The good news is that fear is not the only way to get people’s attention. Here’s what else works, and where we’ll be focusing our PR attention in 2019:

  1. Seek common ground through common goals. Start conversations instead of asserting positions. Does your content need to ask more questions or are you preaching to your audiences?
  2. Listen firstTalk Second. We’re talking full body listening that includes eye contact, no devices, and a desire to understand. 
  3. Make it about them, not you. People connect with other people and ideas that serve as flattering mirrors. Show them how you understand through empathy.
  4. Offer hope.
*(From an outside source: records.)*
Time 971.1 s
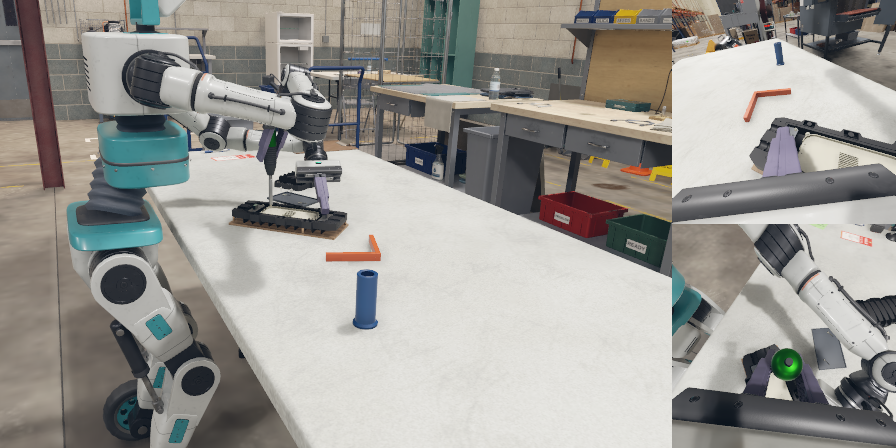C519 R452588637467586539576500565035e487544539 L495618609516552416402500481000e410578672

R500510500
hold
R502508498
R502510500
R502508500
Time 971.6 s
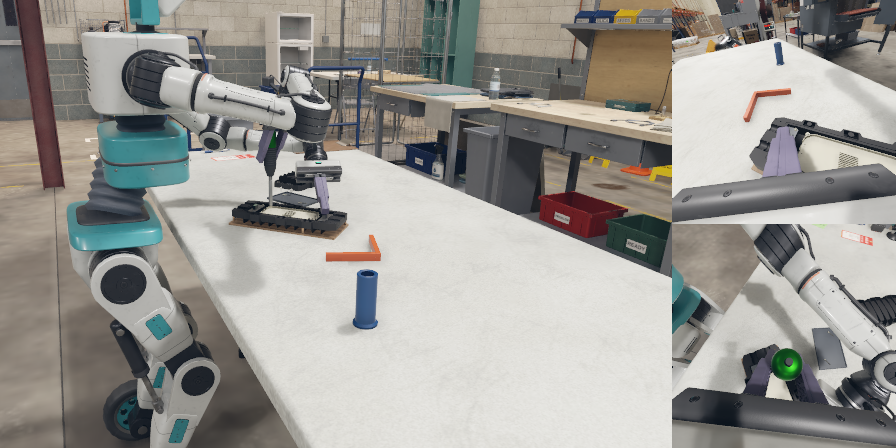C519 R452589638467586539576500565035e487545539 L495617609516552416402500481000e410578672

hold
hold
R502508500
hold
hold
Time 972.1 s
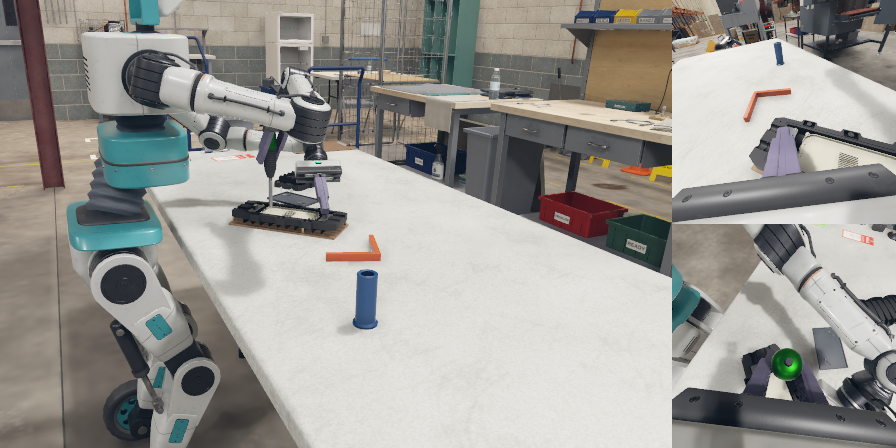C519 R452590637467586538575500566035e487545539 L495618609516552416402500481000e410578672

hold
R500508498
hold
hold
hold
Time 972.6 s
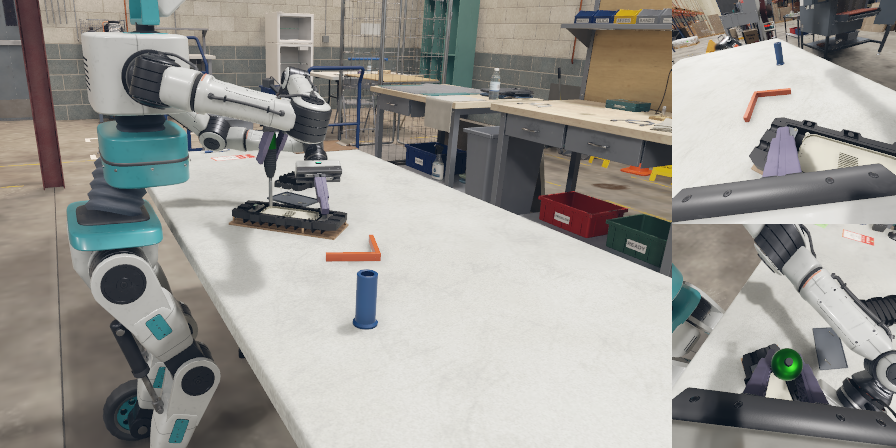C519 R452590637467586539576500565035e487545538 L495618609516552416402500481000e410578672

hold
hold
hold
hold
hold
Don’t wield fear. Stand for what’s good, the solution, instead of what’s wrong.
  5. Try art, music, experience to convey unconventional ideas. These universal languages bring people together in a non-threatening way. 
  6. Come together in crises. Moments of crisis can bring people together and provide common ground for understanding if we stay away from blame and vilification.
  7. Convene differing points of view. Invite the opposing point of view into the discussion (unless it’s an Internet troll). Solutions are impossible without a willingness to talk.
  8. Bring back person-to-person interactions. Person-to-person experiences are the stuff of relationships. Create real-world events, put out a bin for cell phones (hey, it’s the thing at weddings and even the Prince Museum, so why not give it a try?).
  9. Join your community. Don’t take it over. Become a member of the towns and cities in which you have offices, the markets in which you operate, and the office in which you spend your days.
  10. Teach, don’t preach. Help people come to their own conclusions, not the one you think they should.

Talking heads in the media, online and social media have created ready-made venues for monstrous egos seeking like-minded validation. Even the least narcissistic among us are disturbed enough to post alarming news and have their opinions heard. But if we begin our communications with the basic goal of connecting, we find ourselves working to inform, entertain, educate and help. When we do that, maybe then we can begin talking—together—about the things that drive us apart. In that space, there is hope.